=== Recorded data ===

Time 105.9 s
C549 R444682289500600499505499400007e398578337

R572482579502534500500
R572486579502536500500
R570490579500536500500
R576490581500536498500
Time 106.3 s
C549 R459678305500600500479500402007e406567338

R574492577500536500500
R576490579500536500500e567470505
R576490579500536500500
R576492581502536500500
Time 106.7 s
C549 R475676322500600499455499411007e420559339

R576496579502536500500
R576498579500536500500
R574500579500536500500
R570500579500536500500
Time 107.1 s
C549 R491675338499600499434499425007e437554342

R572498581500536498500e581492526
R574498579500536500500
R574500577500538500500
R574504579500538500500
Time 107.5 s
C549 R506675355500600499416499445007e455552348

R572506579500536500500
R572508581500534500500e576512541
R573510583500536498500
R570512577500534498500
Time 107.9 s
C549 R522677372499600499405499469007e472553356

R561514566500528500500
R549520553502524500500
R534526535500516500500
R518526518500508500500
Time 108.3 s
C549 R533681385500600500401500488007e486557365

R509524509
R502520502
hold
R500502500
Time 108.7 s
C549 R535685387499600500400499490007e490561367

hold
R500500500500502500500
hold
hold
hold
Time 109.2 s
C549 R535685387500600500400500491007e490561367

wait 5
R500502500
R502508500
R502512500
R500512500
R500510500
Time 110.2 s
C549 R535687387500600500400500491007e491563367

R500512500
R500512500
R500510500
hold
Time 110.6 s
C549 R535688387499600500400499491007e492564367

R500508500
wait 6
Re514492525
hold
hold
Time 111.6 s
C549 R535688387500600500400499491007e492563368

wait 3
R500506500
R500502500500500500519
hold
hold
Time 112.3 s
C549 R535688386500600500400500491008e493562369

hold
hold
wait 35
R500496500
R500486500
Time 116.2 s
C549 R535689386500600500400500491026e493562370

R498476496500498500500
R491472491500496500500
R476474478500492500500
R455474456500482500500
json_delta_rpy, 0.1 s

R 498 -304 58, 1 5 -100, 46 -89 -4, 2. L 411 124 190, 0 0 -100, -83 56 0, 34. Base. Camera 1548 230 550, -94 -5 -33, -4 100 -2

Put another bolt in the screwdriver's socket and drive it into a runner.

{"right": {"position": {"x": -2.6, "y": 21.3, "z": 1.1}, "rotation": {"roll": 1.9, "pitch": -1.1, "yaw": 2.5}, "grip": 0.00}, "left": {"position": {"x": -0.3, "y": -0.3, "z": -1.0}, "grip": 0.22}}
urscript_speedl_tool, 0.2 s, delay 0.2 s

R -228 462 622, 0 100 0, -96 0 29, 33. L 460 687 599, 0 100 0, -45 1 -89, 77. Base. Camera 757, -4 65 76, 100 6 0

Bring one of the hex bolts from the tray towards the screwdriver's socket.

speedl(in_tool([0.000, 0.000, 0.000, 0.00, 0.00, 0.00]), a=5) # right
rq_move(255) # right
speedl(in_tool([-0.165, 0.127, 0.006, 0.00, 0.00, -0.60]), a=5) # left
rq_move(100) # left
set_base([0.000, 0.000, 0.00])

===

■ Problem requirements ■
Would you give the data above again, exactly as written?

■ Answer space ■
Time 105.9 s
C549 R444682289500600499505499400007e398578337

R572482579502534500500
R572486579502536500500
R570490579500536500500
R576490581500536498500
Time 106.3 s
C549 R459678305500600500479500402007e406567338

R574492577500536500500
R576490579500536500500e567470505
R576490579500536500500
R576492581502536500500
Time 106.7 s
C549 R475676322500600499455499411007e420559339

R576496579502536500500
R576498579500536500500
R574500579500536500500
R570500579500536500500
Time 107.1 s
C549 R491675338499600499434499425007e437554342

R572498581500536498500e581492526
R574498579500536500500
R574500577500538500500
R574504579500538500500
Time 107.5 s
C549 R506675355500600499416499445007e455552348

R572506579500536500500
R572508581500534500500e576512541
R573510583500536498500
R570512577500534498500
Time 107.9 s
C549 R522677372499600499405499469007e472553356

R561514566500528500500
R549520553502524500500
R534526535500516500500
R518526518500508500500
Time 108.3 s
C549 R533681385500600500401500488007e486557365

R509524509
R502520502
hold
R500502500
Time 108.7 s
C549 R535685387499600500400499490007e490561367

hold
R500500500500502500500
hold
hold
hold
Time 109.2 s
C549 R535685387500600500400500491007e490561367

wait 5
R500502500
R502508500
R502512500
R500512500
R500510500
Time 110.2 s
C549 R535687387500600500400500491007e491563367

R500512500
R500512500
R500510500
hold
Time 110.6 s
C549 R535688387499600500400499491007e492564367

R500508500
wait 6
Re514492525
hold
hold
Time 111.6 s
C549 R535688387500600500400499491007e492563368

wait 3
R500506500
R500502500500500500519
hold
hold
Time 112.3 s
C549 R535688386500600500400500491008e493562369

hold
hold
wait 35
R500496500
R500486500
Time 116.2 s
C549 R535689386500600500400500491026e493562370

R498476496500498500500
R491472491500496500500
R476474478500492500500
R455474456500482500500
json_delta_rpy, 0.1 s

R 498 -304 58, 1 5 -100, 46 -89 -4, 2. L 411 124 190, 0 0 -100, -83 56 0, 34. Base. Camera 1548 230 550, -94 -5 -33, -4 100 -2

Put another bolt in the screwdriver's socket and drive it into a runner.

{"right": {"position": {"x": -2.6, "y": 21.3, "z": 1.1}, "rotation": {"roll": 1.9, "pitch": -1.1, "yaw": 2.5}, "grip": 0.00}, "left": {"position": {"x": -0.3, "y": -0.3, "z": -1.0}, "grip": 0.22}}
urscript_speedl_tool, 0.2 s, delay 0.2 s

R -228 462 622, 0 100 0, -96 0 29, 33. L 460 687 599, 0 100 0, -45 1 -89, 77. Base. Camera 757, -4 65 76, 100 6 0

Bring one of the hex bolts from the tray towards the screwdriver's socket.

speedl(in_tool([0.000, 0.000, 0.000, 0.00, 0.00, 0.00]), a=5) # right
rq_move(255) # right
speedl(in_tool([-0.165, 0.127, 0.006, 0.00, 0.00, -0.60]), a=5) # left
rq_move(100) # left
set_base([0.000, 0.000, 0.00])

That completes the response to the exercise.